A common mistake is prompting an LLM to "give me test queries" without structure, resulting in generic, repetitive outputs. A structured approach using dimensions produces far better synthetic data for testing LLM applications.

Start by defining dimensions: categories that describe different aspects of user queries. Each dimension captures one type of variation in user behavior. For example:

Start with failure hypotheses. If you lack intuition about failure modes, use your application extensively or recruit friends to use it. Then choose dimensions targeting those likely failures.

Create tuples manually first: Write 20 tuples by hand—specific combinations selecting one value from each dimension. Example: (Vegan, Italian, Multi-step). This manual work helps you understand your problem space.

Scale with two-step generation:

  1. Generate structured tuples: Have the LLM create more combinations like (Gluten-free, Asian, Simple)
  2. Convert tuples to queries: In a separate prompt, transform each tuple into natural language

This separation avoids repetitive phrasing. The (Vegan, Italian, Multi-step) tuple becomes: "I need a dairy-free lasagna recipe that I can prep the day before."

Generation approaches

You can generate tuples two ways:

Cross product then filter: Generate all dimension combinations, then filter with an LLM. Guarantees coverage including edge cases. Use when most combinations are valid.
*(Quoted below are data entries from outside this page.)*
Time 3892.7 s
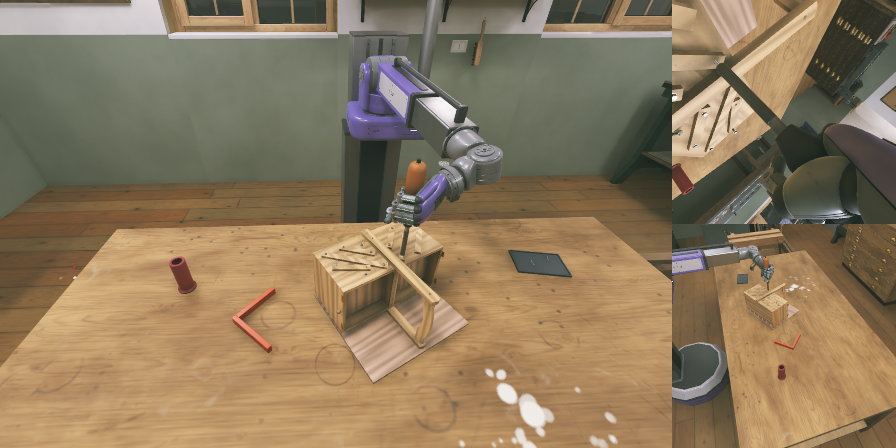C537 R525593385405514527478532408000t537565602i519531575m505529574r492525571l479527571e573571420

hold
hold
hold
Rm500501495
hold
Direct LLM generation: Ask the LLM to generate tuples directly. More realistic but tends toward generic outputs and misses rare scenarios. Use when many dimension combinations are invalid.

Fix obvious problems first: Don’t generate synthetic data for issues you can fix immediately. If your prompt doesn’t mention dietary restrictions, fix the prompt rather than generating specialized test queries.

After iterating on your tuples and prompts, run these synthetic queries through your actual system to capture full traces. Sample 100 traces for error analysis. This number provides enough traces to manually review and identify failure patterns without being overwhelming.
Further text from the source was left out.